User talk:Peter Damian/Free will draft

Page contents not supported in other languages.
From Wikipedia, the free encyclopedia

Guide to professionally reviewed flagship articles[edit]

  • The article should be no longer than 8,000 words (= about 70,000 bytes)
  • The article should include all the major topics or branches of the subject, weighted according to their current importance. Other tertiary sources can be a useful guide.
  • The introduction should be no longer than 500 words. It should broadly summarise all the major claims in the body of the article, proportionately handled, without additional claims.
  • Pictures for the introduction should as far as possible be representative of the whole subject or section.
  • The history section should follow the introduction, briefly covering all the major developments of the subject
  • Avoid over-referencing, i.e. referencing claims that are obvious or uncontentious.

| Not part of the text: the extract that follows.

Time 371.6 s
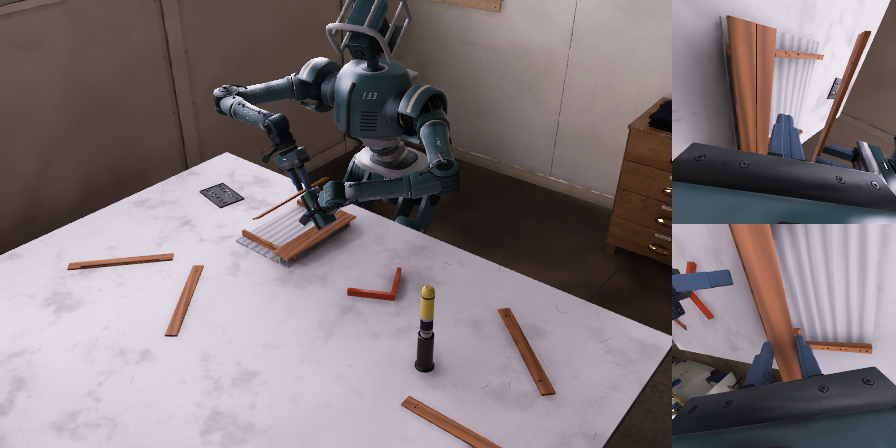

There should be no references in the introduction. All other claims should be referenced. To avoid duplicating references, choose the most authoritative and most relevant source.
  • There should be no original research. Claims should be fully supported by references. There should be no 'synthesis', i.e. combining material from multiple sources to reach or imply a conclusion not explicitly stated by any of the sources, or combining different parts of one source to reach or imply a conclusion not explicitly stated by the source. See WP:SYNTH
  • The writing style should be consistent with Wikipedia's status as a general reference work (it is not a PhD thesis or scholarly article or undergraduate lecture notes). Avoid obscurity, including technical terminology where possible. Always define key terms in the article itself. Aim at presenting the most difficult material in a clear, simple and preferably elegant way.
  • Claims should be presented in logical or temporal order.

History section[edit]

One of the first to define free will is Aristotle, who defines it as 'alternative' (ὁπότερ’) in chapter 9 of On Interpretation

μηδὲν δὲ ὁπότερ’ ἔτυχεν εἶναι ἐν τοῖς γιγνομένοις, ἀλλὰ πάντα εἶναι καὶ γίγνεσθαι ἐξ ἀνάγκης (there are no real alternatives, but that all that is or takes place is the outcome of necessity). Bu then there would be no need to deliberate or to take trouble, on the supposition that if we should adopt a certain course, a certain result would follow, while, if we did not, the result would not follow. (ὥστε οὔτε βουλεύεσθαι δέοι ἂν οὔτε πραγματεύεσθαι, ὡς ἐὰν μὲν τοδὶ ποιήσωμεν, ἔσται τοδί, ἐὰν δὲ μὴ τοδί, οὐκ ἔσται).